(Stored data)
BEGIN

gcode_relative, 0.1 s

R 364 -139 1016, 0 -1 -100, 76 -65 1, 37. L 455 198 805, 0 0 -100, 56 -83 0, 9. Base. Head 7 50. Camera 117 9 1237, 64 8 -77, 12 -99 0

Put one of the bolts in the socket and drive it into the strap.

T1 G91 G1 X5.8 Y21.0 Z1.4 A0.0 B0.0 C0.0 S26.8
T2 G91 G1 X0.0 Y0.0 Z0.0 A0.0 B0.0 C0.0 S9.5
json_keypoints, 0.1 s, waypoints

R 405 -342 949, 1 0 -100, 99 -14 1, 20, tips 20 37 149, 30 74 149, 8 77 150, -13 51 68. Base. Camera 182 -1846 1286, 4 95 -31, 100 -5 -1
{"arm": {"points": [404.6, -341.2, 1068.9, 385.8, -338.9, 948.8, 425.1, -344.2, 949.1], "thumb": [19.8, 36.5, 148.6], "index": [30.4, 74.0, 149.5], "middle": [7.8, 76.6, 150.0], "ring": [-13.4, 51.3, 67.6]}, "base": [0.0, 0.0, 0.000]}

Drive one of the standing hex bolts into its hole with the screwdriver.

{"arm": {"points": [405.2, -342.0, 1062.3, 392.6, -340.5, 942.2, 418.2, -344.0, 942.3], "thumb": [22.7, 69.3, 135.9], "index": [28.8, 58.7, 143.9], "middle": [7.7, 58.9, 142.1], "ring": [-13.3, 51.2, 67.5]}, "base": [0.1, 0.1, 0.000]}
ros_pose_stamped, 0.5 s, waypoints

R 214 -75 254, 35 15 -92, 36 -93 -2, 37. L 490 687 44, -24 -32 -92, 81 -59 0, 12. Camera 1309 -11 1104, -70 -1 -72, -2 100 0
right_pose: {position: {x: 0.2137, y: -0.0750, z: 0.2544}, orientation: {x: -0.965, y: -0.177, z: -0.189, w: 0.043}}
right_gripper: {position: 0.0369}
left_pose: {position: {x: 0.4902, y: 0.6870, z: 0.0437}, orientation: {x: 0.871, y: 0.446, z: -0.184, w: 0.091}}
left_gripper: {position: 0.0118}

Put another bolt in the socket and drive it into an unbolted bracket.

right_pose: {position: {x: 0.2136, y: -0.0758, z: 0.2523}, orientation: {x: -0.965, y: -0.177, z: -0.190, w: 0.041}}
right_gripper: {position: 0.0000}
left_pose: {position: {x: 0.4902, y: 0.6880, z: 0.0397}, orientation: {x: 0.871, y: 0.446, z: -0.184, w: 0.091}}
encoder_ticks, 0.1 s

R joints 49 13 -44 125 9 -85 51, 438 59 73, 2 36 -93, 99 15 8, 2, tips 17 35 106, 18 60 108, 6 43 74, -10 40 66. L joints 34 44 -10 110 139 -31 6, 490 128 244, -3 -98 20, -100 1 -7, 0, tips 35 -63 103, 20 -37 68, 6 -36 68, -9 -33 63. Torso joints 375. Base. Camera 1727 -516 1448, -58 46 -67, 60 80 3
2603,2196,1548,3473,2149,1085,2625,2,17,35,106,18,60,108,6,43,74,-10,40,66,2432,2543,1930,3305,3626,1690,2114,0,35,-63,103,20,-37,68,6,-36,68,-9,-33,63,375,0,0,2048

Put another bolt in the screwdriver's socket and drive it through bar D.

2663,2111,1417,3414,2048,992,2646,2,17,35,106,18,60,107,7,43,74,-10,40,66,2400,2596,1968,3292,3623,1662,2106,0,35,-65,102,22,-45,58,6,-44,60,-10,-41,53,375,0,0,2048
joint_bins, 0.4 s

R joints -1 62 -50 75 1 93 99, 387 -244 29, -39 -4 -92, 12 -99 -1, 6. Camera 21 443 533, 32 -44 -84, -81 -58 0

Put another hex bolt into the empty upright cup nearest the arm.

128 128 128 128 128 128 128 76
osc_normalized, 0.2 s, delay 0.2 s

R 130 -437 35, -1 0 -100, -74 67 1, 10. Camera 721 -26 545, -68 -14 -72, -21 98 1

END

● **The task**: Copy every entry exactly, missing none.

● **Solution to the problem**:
gcode_relative, 0.1 s

R 364 -139 1016, 0 -1 -100, 76 -65 1, 37. L 455 198 805, 0 0 -100, 56 -83 0, 9. Base. Head 7 50. Camera 117 9 1237, 64 8 -77, 12 -99 0

Put one of the bolts in the socket and drive it into the strap.

T1 G91 G1 X5.8 Y21.0 Z1.4 A0.0 B0.0 C0.0 S26.8
T2 G91 G1 X0.0 Y0.0 Z0.0 A0.0 B0.0 C0.0 S9.5
json_keypoints, 0.1 s, waypoints

R 405 -342 949, 1 0 -100, 99 -14 1, 20, tips 20 37 149, 30 74 149, 8 77 150, -13 51 68. Base. Camera 182 -1846 1286, 4 95 -31, 100 -5 -1
{"arm": {"points": [404.6, -341.2, 1068.9, 385.8, -338.9, 948.8, 425.1, -344.2, 949.1], "thumb": [19.8, 36.5, 148.6], "index": [30.4, 74.0, 149.5], "middle": [7.8, 76.6, 150.0], "ring": [-13.4, 51.3, 67.6]}, "base": [0.0, 0.0, 0.000]}

Drive one of the standing hex bolts into its hole with the screwdriver.

{"arm": {"points": [405.2, -342.0, 1062.3, 392.6, -340.5, 942.2, 418.2, -344.0, 942.3], "thumb": [22.7, 69.3, 135.9], "index": [28.8, 58.7, 143.9], "middle": [7.7, 58.9, 142.1], "ring": [-13.3, 51.2, 67.5]}, "base": [0.1, 0.1, 0.000]}
ros_pose_stamped, 0.5 s, waypoints

R 214 -75 254, 35 15 -92, 36 -93 -2, 37. L 490 687 44, -24 -32 -92, 81 -59 0, 12. Camera 1309 -11 1104, -70 -1 -72, -2 100 0
right_pose: {position: {x: 0.2137, y: -0.0750, z: 0.2544}, orientation: {x: -0.965, y: -0.177, z: -0.189, w: 0.043}}
right_gripper: {position: 0.0369}
left_pose: {position: {x: 0.4902, y: 0.6870, z: 0.0437}, orientation: {x: 0.871, y: 0.446, z: -0.184, w: 0.091}}
left_gripper: {position: 0.0118}

Put another bolt in the socket and drive it into an unbolted bracket.

right_pose: {position: {x: 0.2136, y: -0.0758, z: 0.2523}, orientation: {x: -0.965, y: -0.177, z: -0.190, w: 0.041}}
right_gripper: {position: 0.0000}
left_pose: {position: {x: 0.4902, y: 0.6880, z: 0.0397}, orientation: {x: 0.871, y: 0.446, z: -0.184, w: 0.091}}
encoder_ticks, 0.1 s

R joints 49 13 -44 125 9 -85 51, 438 59 73, 2 36 -93, 99 15 8, 2, tips 17 35 106, 18 60 108, 6 43 74, -10 40 66. L joints 34 44 -10 110 139 -31 6, 490 128 244, -3 -98 20, -100 1 -7, 0, tips 35 -63 103, 20 -37 68, 6 -36 68, -9 -33 63. Torso joints 375. Base. Camera 1727 -516 1448, -58 46 -67, 60 80 3
2603,2196,1548,3473,2149,1085,2625,2,17,35,106,18,60,108,6,43,74,-10,40,66,2432,2543,1930,3305,3626,1690,2114,0,35,-63,103,20,-37,68,6,-36,68,-9,-33,63,375,0,0,2048

Put another bolt in the screwdriver's socket and drive it through bar D.

2663,2111,1417,3414,2048,992,2646,2,17,35,106,18,60,107,7,43,74,-10,40,66,2400,2596,1968,3292,3623,1662,2106,0,35,-65,102,22,-45,58,6,-44,60,-10,-41,53,375,0,0,2048
joint_bins, 0.4 s

R joints -1 62 -50 75 1 93 99, 387 -244 29, -39 -4 -92, 12 -99 -1, 6. Camera 21 443 533, 32 -44 -84, -81 -58 0

Put another hex bolt into the empty upright cup nearest the arm.

128 128 128 128 128 128 128 76
osc_normalized, 0.2 s, delay 0.2 s

R 130 -437 35, -1 0 -100, -74 67 1, 10. Camera 721 -26 545, -68 -14 -72, -21 98 1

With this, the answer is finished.